As the Apostolic Decree indicates (Acts 15:20), in the early church no
self-professed Christians who actively and impenitently engaged in sexual
immorality (porneia)
could become a member. Sexual offenders who were already members were put on
church discipline, to be sure as a remedial rather than a punitive measure (1
Cor 5).
The same scriptural justification City Church offers to treat as permissible
homosexual sex in the context of what City Church deems a marriage could be
used to say that incest is acceptable so long as it occurs in the context of a
“marriage” between consenting adults. At Corinth the solution for the
incestuous man was not to marry his stepmother but rather to cease from sexual
intercourse altogether with his stepmother. A homosexual “marriage,” like an
incestuous “marriage,” merely celebrates and regularizes (i.e. renders
long-term) the abhorrent sex. Marriage does not make unnatural acts more
natural.
Although the City Church letter appeals to Jesus’ mission to outcasts as a
basis for jettisoning a male-female requirement for marriage, it is difficult
to claim that the Jesus we encounter in Scripture would have countenanced
homosexual sex in the context of a “marriage.” Jesus appealed to the two-sexes
requirement for marriage (and thus for all sexual activity) given in Genesis
1:27 and 2:24 as the foundation upon which all sexual ethics must be based,
including the limitation of two persons to a sexual union. Just as Jesus did
not reach out to exploitative tax-collectors in order to justify their
exploitation of the poor, so too Jesus did not reach out to sexual sinners in
order to provide a platform for impenitent sexuality. He reached out to both
groups in order to call them to repentance so that they might inherit the very
Kingdom of God that he was proclaiming. That is true love, not the
impersonation of love now being peddled by City Church leadership.

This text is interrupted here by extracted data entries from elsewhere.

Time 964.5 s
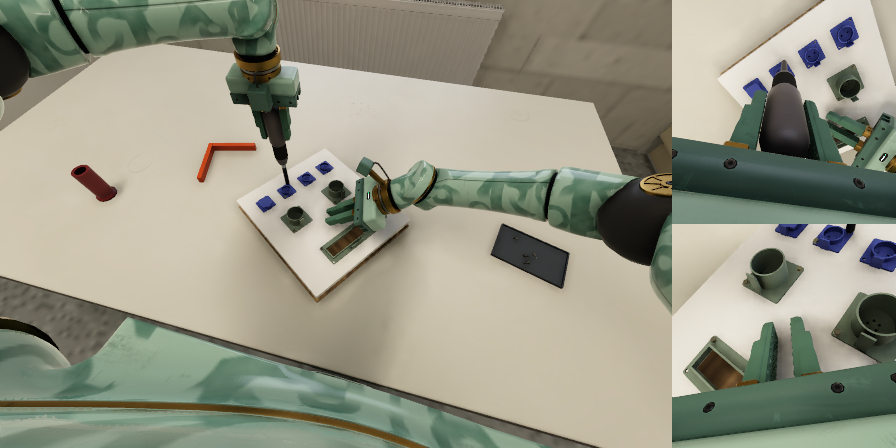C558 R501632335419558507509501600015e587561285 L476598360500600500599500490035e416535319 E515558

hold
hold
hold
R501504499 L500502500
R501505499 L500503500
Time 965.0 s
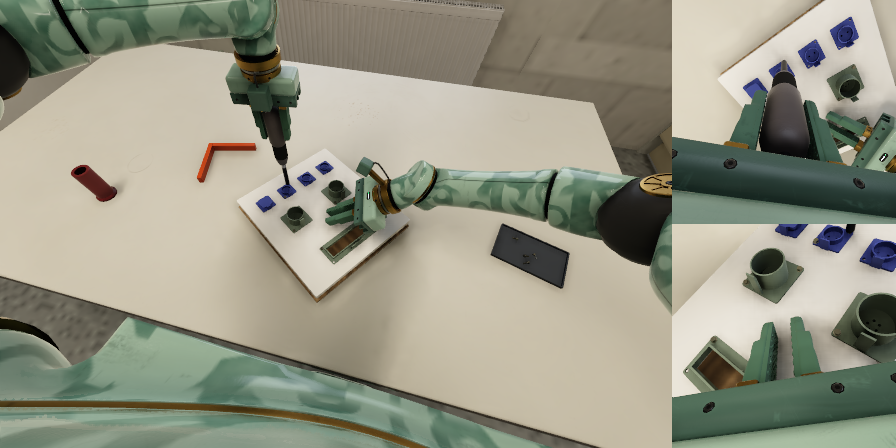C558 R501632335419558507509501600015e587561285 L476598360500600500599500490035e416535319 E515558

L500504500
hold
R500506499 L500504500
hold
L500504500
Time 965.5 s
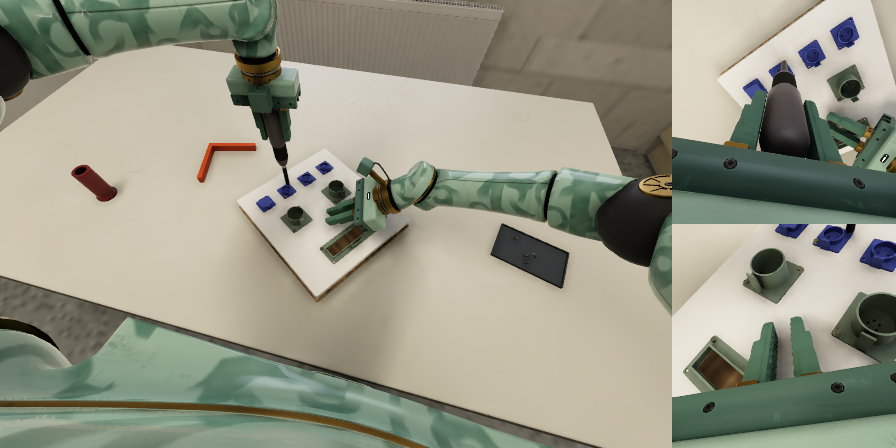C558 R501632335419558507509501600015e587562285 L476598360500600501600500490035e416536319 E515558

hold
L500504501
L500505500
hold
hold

The words of the risen Christ in Revelation 2–3 are apropos here:
“Remember, then, from where you have fallen and repent and do the first works.

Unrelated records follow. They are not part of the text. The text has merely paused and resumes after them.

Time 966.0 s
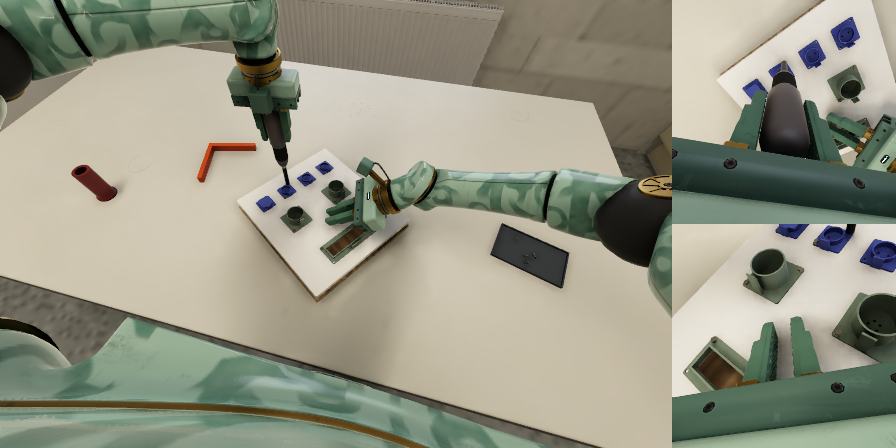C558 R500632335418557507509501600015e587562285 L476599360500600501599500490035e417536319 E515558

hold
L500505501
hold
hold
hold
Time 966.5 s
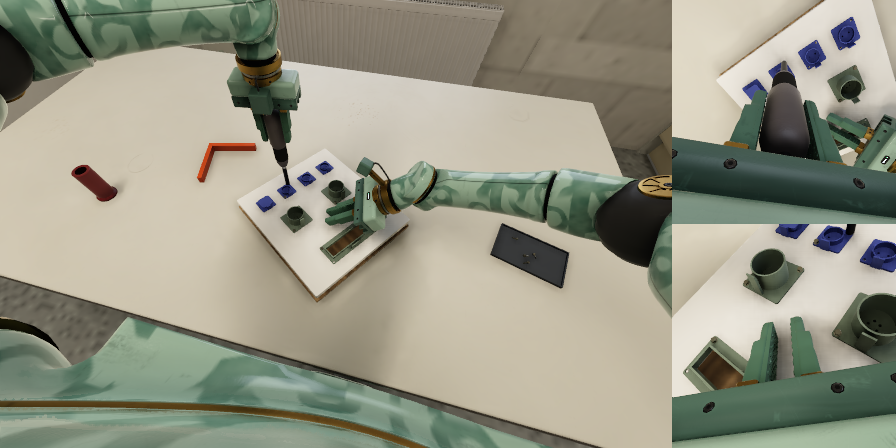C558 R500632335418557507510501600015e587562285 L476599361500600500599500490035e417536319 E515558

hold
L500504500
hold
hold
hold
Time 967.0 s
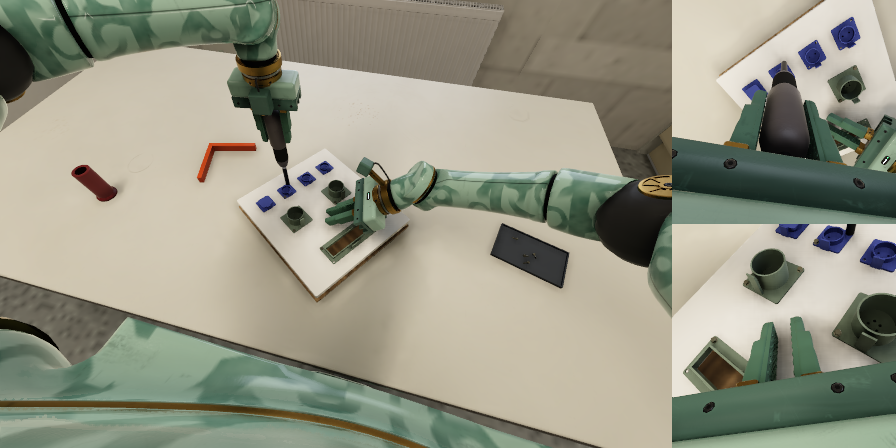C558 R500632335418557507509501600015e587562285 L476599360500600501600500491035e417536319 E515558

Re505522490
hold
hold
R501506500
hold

But if not, I am coming to you and I will move your lampstand from its place,
if you do not repent. . . . In this way likewise, even you have those who hold
tightly to the teaching of the Nicolaitans [who promote sexual immorality]. So
repent. But if not, I am coming to you quickly and I will wage war with them by
means of the sword of my mouth.” The one who has ears to hear ought to hear.
Robert A. J. Gagnon is
an Associate Professor of New Testament at Pittsburgh Theological Seminary and
author of The Bible and Homosexual
Practice: Texts and Hermeneutics (Abingdon Press).
This article has been
updated to correct an inaccuracy about the size of City Church.